What does O(10) mean?
Mathematically, it means that the number of lines read is bounded by 10*M, where M is some constant. So it's basically equivalent to saying that it's O(1).
I'm guessing that intention was to say "around 10 lines", though it kind of stretches the definition if we're being picky.
I normally see that from engineers using "O(x)" as "approximately x" whenever it's clear from context that you're not actually talking about asymptomatic complexity.
I've always thought it was like this, maybe I'm wrong:
O(some constant) -- "nearby" that constant (maybe "order of magnitude" or whatever is contextually convenient)
O(some parameter) -- denotes the asymptotic behavior of some parametrized process
O(some variable representing a small number) -- denotes the negligible part of something that you're deciding you don't have to care about--error terms with exponent larger than 2 for example
Those last two notations are, formally, the same. To call a part negligible, we say it's asymptotically bounded above by a constant multiple of this expression, which obviously goes away as we approach the limit.
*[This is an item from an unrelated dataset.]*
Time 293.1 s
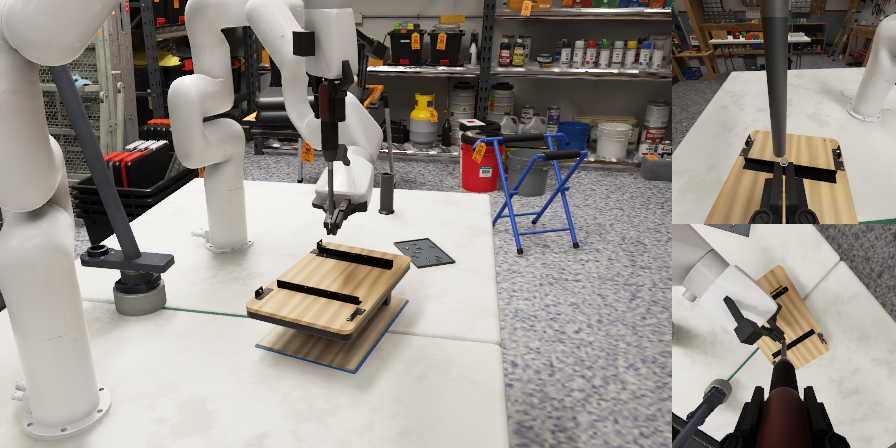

The first one is a colloquial alternative definition that would probably be considered "wrong" in formal writing.
Agreed
I think the O means order of magnitude. It looks like Big O notation, but O(10) would collapse to O(1) and OP is not talking about efficiency anyway.
"about 10"
Mendral co-founder and post author here.
I agree with your statement and explained in a few other comments how we're doing this.
tldr:
- Something happens that needs investigating
- Main (Opus) agent makes focused plan and spawns sub agents (Haiku)
- They use ClickHouse queries to grab only relevant pieces of logs and return summaries/patterns
This is what you would do manually: you're not going to read through 10 TB of logs when something happens; you make a plan, open a few tabs and start doing narrow, focused searches.
In my systems, I just go to an error log that gets posted to a Slack channel then go to the the log file and grep for full message that got dumped to Slack. That then gives me everything that happened before and a state dump after. That state dump can be given to a program to tell us if any state errored and what happened before tells us what the expectation was and what the precise error was. Using a LLM would just be slower and more expensive for this.